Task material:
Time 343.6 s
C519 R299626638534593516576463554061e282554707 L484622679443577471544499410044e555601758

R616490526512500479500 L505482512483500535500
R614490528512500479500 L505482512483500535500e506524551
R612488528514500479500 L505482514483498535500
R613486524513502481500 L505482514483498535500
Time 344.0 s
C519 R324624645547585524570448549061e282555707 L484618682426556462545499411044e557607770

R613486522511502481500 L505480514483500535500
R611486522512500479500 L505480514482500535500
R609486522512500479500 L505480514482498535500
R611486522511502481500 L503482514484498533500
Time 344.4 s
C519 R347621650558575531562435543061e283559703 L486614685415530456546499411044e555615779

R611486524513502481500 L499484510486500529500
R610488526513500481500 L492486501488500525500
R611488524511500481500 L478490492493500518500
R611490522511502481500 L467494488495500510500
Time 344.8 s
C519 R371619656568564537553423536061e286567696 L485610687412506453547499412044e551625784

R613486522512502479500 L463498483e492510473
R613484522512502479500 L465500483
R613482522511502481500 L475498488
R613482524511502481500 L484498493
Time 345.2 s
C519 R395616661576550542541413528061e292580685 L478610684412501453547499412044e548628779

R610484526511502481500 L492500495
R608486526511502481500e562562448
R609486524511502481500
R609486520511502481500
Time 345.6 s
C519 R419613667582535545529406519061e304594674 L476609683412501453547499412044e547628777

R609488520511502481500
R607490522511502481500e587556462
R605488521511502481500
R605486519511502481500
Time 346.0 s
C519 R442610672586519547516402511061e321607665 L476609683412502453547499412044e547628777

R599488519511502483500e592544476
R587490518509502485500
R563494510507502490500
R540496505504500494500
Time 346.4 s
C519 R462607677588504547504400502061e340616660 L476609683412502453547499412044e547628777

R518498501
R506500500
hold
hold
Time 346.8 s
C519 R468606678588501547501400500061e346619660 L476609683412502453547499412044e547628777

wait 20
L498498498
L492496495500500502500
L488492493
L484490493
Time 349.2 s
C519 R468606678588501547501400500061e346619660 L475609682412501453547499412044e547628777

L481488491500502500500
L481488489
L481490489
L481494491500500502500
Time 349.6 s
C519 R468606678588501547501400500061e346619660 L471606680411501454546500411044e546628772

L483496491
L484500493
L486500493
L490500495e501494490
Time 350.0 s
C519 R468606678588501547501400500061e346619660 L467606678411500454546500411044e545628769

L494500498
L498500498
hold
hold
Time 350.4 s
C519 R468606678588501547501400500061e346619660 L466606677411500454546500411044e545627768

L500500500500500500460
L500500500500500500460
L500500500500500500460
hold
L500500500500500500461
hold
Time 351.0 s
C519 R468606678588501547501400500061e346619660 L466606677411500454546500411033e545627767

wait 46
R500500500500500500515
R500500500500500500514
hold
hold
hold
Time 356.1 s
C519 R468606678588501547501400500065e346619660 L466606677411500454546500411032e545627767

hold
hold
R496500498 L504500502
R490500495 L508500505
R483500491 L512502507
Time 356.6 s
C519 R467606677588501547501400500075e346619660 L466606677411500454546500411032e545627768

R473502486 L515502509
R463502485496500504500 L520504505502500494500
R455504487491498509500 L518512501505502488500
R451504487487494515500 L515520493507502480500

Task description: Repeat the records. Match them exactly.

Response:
Time 343.6 s
C519 R299626638534593516576463554061e282554707 L484622679443577471544499410044e555601758

R616490526512500479500 L505482512483500535500
R614490528512500479500 L505482512483500535500e506524551
R612488528514500479500 L505482514483498535500
R613486524513502481500 L505482514483498535500
Time 344.0 s
C519 R324624645547585524570448549061e282555707 L484618682426556462545499411044e557607770

R613486522511502481500 L505480514483500535500
R611486522512500479500 L505480514482500535500
R609486522512500479500 L505480514482498535500
R611486522511502481500 L503482514484498533500
Time 344.4 s
C519 R347621650558575531562435543061e283559703 L486614685415530456546499411044e555615779

R611486524513502481500 L499484510486500529500
R610488526513500481500 L492486501488500525500
R611488524511500481500 L478490492493500518500
R611490522511502481500 L467494488495500510500
Time 344.8 s
C519 R371619656568564537553423536061e286567696 L485610687412506453547499412044e551625784

R613486522512502479500 L463498483e492510473
R613484522512502479500 L465500483
R613482522511502481500 L475498488
R613482524511502481500 L484498493
Time 345.2 s
C519 R395616661576550542541413528061e292580685 L478610684412501453547499412044e548628779

R610484526511502481500 L492500495
R608486526511502481500e562562448
R609486524511502481500
R609486520511502481500
Time 345.6 s
C519 R419613667582535545529406519061e304594674 L476609683412501453547499412044e547628777

R609488520511502481500
R607490522511502481500e587556462
R605488521511502481500
R605486519511502481500
Time 346.0 s
C519 R442610672586519547516402511061e321607665 L476609683412502453547499412044e547628777

R599488519511502483500e592544476
R587490518509502485500
R563494510507502490500
R540496505504500494500
Time 346.4 s
C519 R462607677588504547504400502061e340616660 L476609683412502453547499412044e547628777

R518498501
R506500500
hold
hold
Time 346.8 s
C519 R468606678588501547501400500061e346619660 L476609683412502453547499412044e547628777

wait 20
L498498498
L492496495500500502500
L488492493
L484490493
Time 349.2 s
C519 R468606678588501547501400500061e346619660 L475609682412501453547499412044e547628777

L481488491500502500500
L481488489
L481490489
L481494491500500502500
Time 349.6 s
C519 R468606678588501547501400500061e346619660 L471606680411501454546500411044e546628772

L483496491
L484500493
L486500493
L490500495e501494490
Time 350.0 s
C519 R468606678588501547501400500061e346619660 L467606678411500454546500411044e545628769

L494500498
L498500498
hold
hold
Time 350.4 s
C519 R468606678588501547501400500061e346619660 L466606677411500454546500411044e545627768

L500500500500500500460
L500500500500500500460
L500500500500500500460
hold
L500500500500500500461
hold
Time 351.0 s
C519 R468606678588501547501400500061e346619660 L466606677411500454546500411033e545627767

wait 46
R500500500500500500515
R500500500500500500514
hold
hold
hold
Time 356.1 s
C519 R468606678588501547501400500065e346619660 L466606677411500454546500411032e545627767

hold
hold
R496500498 L504500502
R490500495 L508500505
R483500491 L512502507
Time 356.6 s
C519 R467606677588501547501400500075e346619660 L466606677411500454546500411032e545627768

R473502486 L515502509
R463502485496500504500 L520504505502500494500
R455504487491498509500 L518512501505502488500
R451504487487494515500 L515520493507502480500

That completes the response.